Nach der Scheidung beider Eltern Ende der 1950er Jahre - China und die UdSSR pflegten eine jahrzehntelange Feindschaft - entglitt ihnen der Zögling dann vollständig. Kim Il-Sung verfolgte mittels der "Juche"-Ideologie (Selbstständigkeit) einen eigenen Weg und isolierte damit sein Land.
Als Ende 1991 der Vater (UdSSR) starb, war die Mutter (China) mit dem ungezogenen Kind alleine. Aber sie hatte es schon lange nicht mehr im Griff. Nach dem Tod Kim Il-Sungs 1994 wurde Nordkorea unter dessen Sohn Kim Jong-Il noch unberechenbarer. Aber Mutti war nachsichtig – viel zu sehr, wie sich jetzt herausstellt. Das Kind begann, mit gefährlichen Waffen herumzuhantieren. Da man ein Land nicht ins Heim schicken kann, suchte man sich die Hilfe anderer Mächte, um den Missratenen zu disziplinieren, ohne ihn gänzlich fallen zu lassen. So entstand die Sechs-Parteien-Gesprächsrunde mit Nordkorea, Südkorea, den USA, China, Japan und dem UdSSR-Rechtsnachfolger Russland.
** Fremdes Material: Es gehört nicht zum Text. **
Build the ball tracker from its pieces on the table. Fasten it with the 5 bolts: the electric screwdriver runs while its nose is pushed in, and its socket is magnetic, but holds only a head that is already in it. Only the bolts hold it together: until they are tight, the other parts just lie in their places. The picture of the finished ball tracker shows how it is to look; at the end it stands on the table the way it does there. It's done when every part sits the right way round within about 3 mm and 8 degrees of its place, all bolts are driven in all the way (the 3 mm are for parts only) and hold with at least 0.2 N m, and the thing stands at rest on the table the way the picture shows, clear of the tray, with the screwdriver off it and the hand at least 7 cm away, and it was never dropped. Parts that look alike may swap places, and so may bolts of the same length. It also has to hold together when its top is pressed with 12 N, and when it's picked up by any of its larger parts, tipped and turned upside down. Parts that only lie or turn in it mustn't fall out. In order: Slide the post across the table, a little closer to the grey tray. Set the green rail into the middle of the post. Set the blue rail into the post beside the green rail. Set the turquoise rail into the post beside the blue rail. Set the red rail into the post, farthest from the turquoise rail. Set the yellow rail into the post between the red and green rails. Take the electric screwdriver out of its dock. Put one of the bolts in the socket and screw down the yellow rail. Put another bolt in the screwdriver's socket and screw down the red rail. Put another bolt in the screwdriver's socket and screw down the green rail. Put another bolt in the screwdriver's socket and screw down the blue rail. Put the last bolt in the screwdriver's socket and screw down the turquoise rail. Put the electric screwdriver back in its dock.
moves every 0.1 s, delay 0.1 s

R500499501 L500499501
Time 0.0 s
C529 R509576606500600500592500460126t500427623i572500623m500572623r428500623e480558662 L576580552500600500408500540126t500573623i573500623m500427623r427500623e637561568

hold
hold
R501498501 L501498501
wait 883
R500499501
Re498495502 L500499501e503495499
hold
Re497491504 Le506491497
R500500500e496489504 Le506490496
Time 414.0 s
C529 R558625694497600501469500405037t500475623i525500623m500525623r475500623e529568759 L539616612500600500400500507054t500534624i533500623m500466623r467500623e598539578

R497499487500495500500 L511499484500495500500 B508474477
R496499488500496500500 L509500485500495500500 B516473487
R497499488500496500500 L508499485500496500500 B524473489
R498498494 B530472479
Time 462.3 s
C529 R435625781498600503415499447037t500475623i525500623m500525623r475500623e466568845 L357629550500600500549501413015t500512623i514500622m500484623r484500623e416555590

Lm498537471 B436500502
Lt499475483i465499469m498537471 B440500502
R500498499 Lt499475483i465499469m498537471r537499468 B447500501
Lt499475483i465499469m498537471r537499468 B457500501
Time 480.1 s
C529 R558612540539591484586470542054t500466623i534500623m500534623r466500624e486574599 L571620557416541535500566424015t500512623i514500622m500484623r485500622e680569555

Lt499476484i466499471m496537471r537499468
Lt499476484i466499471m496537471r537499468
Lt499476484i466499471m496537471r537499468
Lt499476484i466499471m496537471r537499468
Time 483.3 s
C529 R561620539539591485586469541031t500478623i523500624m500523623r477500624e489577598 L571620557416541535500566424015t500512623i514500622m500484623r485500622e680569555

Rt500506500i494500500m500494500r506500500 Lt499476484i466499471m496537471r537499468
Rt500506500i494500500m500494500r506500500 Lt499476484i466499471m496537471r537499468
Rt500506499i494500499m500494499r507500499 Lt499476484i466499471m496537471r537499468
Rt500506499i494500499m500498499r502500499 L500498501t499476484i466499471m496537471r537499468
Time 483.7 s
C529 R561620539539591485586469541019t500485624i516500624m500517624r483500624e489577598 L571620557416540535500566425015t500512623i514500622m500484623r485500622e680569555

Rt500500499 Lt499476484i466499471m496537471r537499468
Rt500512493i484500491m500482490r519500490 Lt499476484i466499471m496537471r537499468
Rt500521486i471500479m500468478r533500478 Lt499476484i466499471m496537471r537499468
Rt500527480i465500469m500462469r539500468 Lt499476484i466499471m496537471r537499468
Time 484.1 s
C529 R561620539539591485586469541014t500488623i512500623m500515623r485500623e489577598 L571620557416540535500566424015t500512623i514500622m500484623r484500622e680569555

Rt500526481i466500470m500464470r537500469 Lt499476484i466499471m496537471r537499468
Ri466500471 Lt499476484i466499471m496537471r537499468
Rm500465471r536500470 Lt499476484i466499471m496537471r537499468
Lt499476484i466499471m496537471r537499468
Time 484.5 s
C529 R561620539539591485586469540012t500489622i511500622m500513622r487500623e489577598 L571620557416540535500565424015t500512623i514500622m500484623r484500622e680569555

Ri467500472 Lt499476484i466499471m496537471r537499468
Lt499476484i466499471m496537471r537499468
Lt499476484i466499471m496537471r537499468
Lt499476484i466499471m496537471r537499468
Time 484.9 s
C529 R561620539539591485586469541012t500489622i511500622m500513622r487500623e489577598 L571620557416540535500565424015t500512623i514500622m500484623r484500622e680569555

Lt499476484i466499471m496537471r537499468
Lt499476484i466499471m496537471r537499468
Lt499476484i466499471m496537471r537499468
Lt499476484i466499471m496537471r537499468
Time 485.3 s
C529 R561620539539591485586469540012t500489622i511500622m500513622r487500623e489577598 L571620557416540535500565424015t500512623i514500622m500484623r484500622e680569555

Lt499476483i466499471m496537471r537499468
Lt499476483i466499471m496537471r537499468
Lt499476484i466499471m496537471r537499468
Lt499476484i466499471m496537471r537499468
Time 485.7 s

Mehr Verantwortung übernehmen
Das ändert allerdings nichts daran, dass Peking noch stärker auf Nordkorea einwirken kann. Der ökonomische Riese Peking muss dabei allerdings mehr politische Verantwortung übernehmen. Präsident Hu Jintao und Ministerpräsident Wen Jiabao sind die einzigen ausländischen Politiker, mit denen Kim Jong-Il Kontakt pflegt. Klare Worte von ihnen sind nötig, sonst könnte China bald selbst Probleme bekommen.
An einer weiteren Destabilisierung der Lage in Korea kann die Volksrepublik nämlich nicht interessiert sein. Bei einem schnellen Zusammenbruch Nordkoreas würde das Reich der Mitte mit einem starken Flüchtlingsstrom konfrontiert. Zudem würde die von Peking angestrebte noch engere wirtschaftliche Zusammenarbeit mit Südkorea darunter leiden. Seoul seinerseits kann eine zu schnellen Vereinigung mit dem ökonomisch maroden Norden alleine gar nicht stemmen.
So wird es endlich Zeit, dass China endlich seine Abwartehaltung aufgibt und das Feld nicht allein den USA überlässt. Der Schlüssel zur Lösung der Korea-Krise liegt in Peking.